Sunday, July 10, 2022

Automotif CCCXIX...


A fifth-gen Austria-built Supra above and, below, a 1985 Celica GT-S droptop.

The latter is the last model year for the RWD Celica, featuring a 116bhp 2.4L four-banger.

The convertible top conversion was actually done by ASC in California on Celica bodies that had been specially reinforced on the production line in Japan, and was a $6500 price bump over the $11k sticker on the hardtop GT-S.

This was a bunch of dough for the time; you could check every option box you wanted on a Mustang GT or Camaro IROC-Z and have a hard time hitting the $17k mark, and you'd get V8 power to boot.

Less than 4,500 GT-S convertibles were made, 200 units in MY '84 and the rest in '85.


Both those Toyotas were photographed with the Canon EOS 1D Mark III and EF 28-70mm f/2.8L lens. The 1.3x crop factor of the APS-H sensor in the old pro Canon sports body means the midrange L zoom has a field of view equivalent to a 36-91mm lens on a full frame camera.

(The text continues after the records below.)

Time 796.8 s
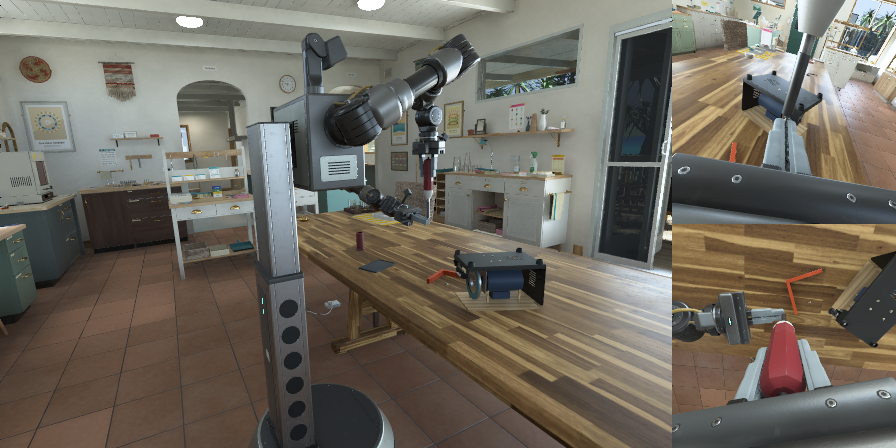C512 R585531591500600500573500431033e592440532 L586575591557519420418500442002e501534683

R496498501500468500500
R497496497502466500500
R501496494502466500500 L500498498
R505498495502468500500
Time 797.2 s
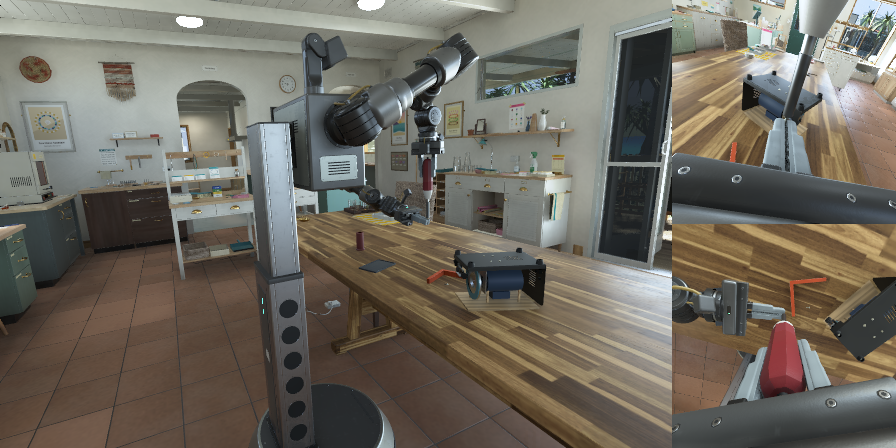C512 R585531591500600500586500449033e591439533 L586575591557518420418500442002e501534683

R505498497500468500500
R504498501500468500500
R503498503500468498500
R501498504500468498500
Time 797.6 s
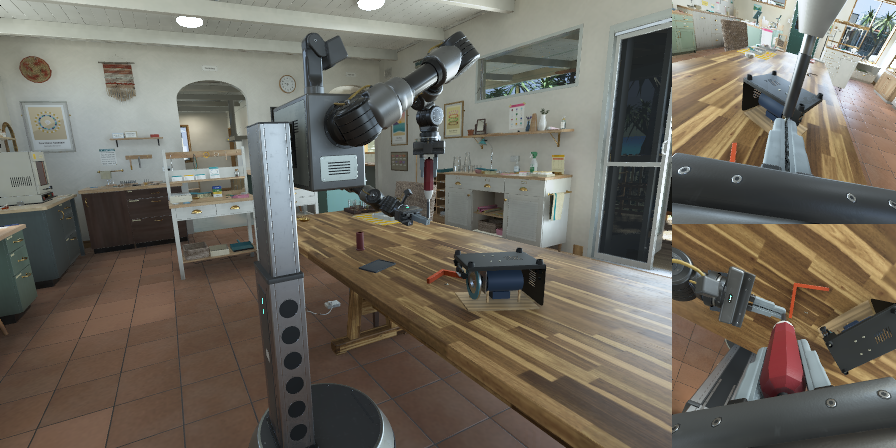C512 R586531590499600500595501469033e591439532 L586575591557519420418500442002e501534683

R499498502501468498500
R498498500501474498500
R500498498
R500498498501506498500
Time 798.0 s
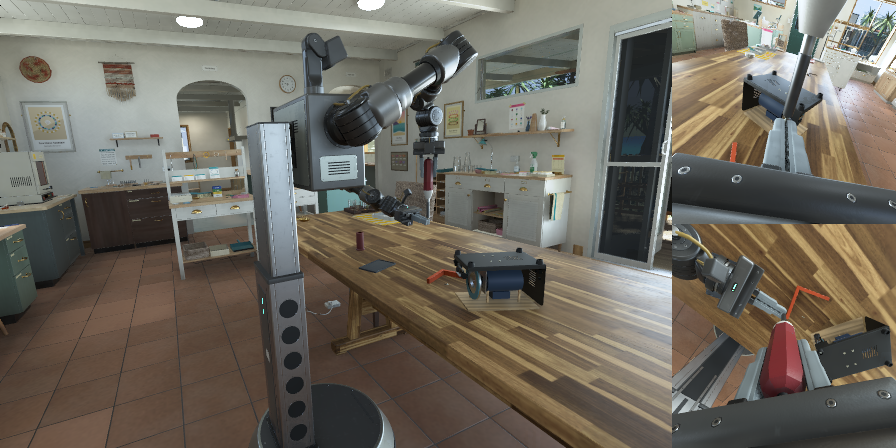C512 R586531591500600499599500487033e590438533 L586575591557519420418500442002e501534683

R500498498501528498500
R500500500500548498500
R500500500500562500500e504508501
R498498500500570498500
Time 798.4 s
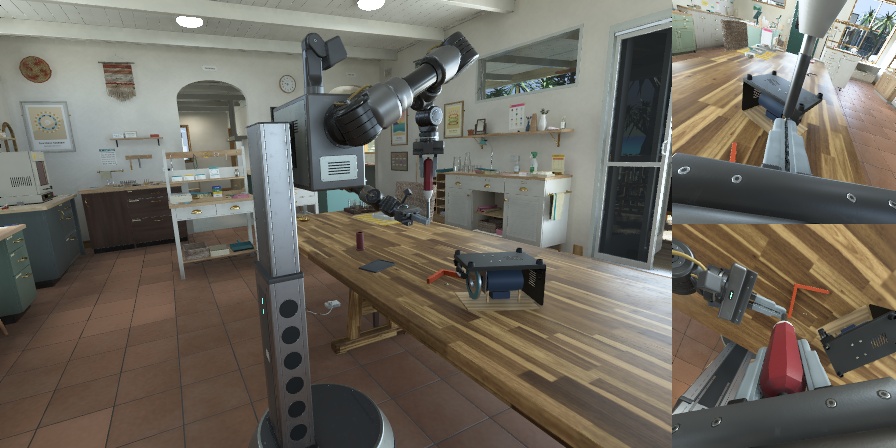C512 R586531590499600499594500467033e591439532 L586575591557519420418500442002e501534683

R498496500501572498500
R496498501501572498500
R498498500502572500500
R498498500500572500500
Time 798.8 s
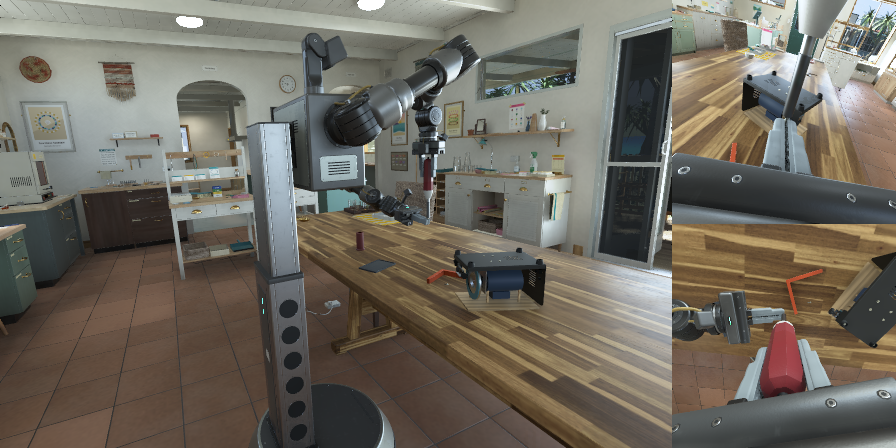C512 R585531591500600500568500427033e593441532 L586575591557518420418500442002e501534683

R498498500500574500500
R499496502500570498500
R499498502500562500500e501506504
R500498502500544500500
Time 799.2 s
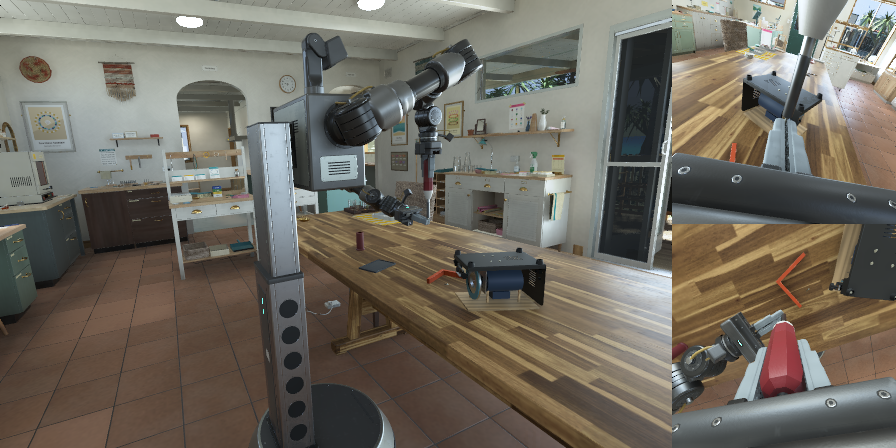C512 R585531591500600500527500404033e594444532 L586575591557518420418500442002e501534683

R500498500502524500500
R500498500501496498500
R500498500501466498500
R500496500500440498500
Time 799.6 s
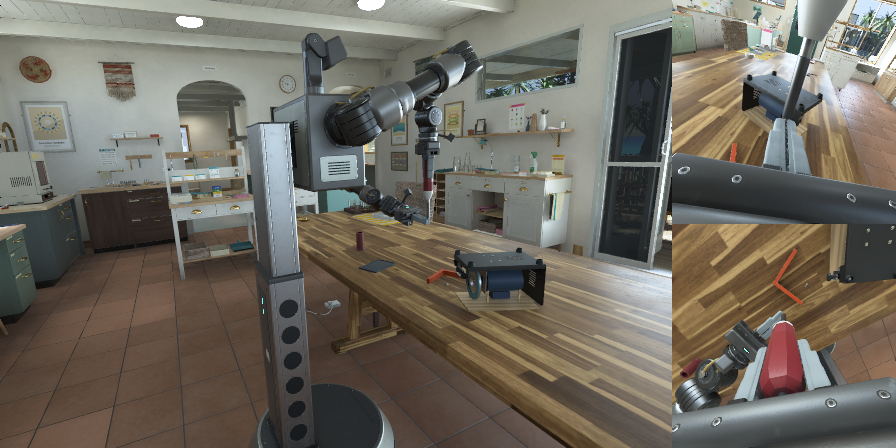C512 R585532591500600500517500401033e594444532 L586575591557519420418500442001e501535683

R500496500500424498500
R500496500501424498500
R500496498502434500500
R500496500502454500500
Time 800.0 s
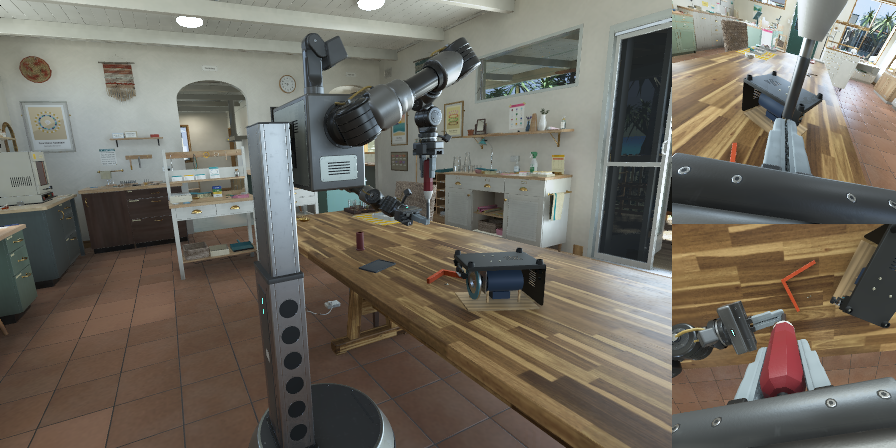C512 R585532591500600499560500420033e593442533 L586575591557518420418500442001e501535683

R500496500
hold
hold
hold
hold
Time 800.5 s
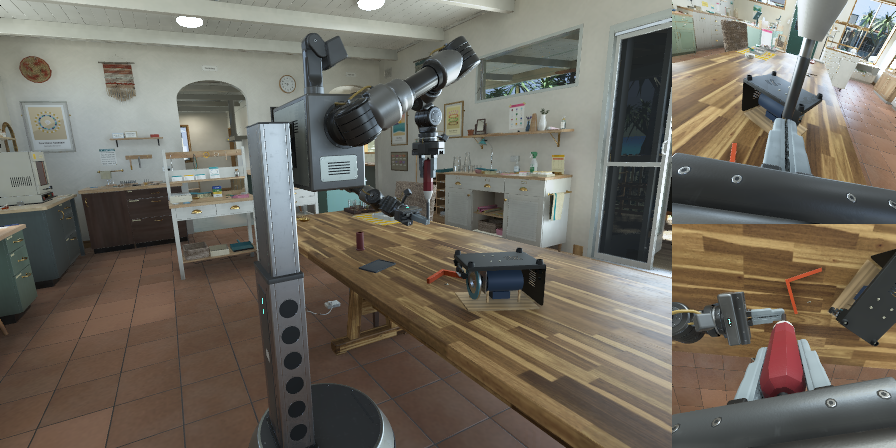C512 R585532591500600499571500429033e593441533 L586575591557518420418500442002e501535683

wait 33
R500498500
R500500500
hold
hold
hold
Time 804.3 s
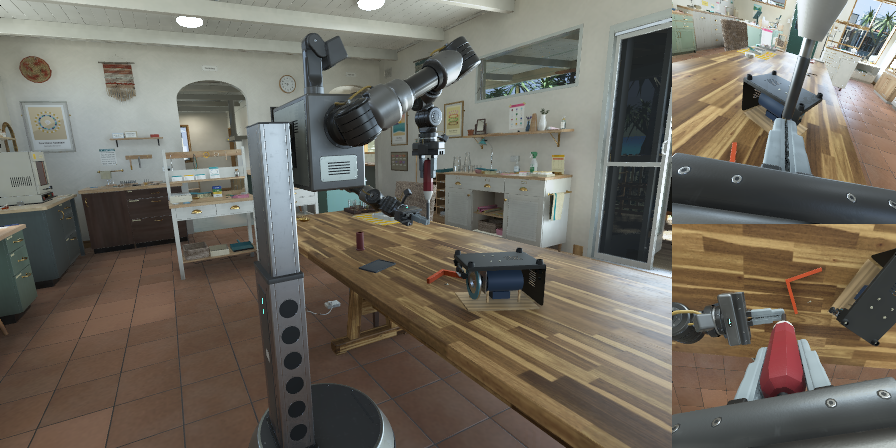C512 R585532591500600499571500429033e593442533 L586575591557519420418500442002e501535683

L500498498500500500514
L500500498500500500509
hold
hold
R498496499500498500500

It's a little short for ideal car-spotting duties still, since shooting across the full four lanes of College Avenue at the intersection requires a bunch of cropping, but not as bad as it would be on a full-frame body.

What's interesting to me is that, even though there are only ~4500 of these things in existence, there are at least two immaculate ones in the neighborhood.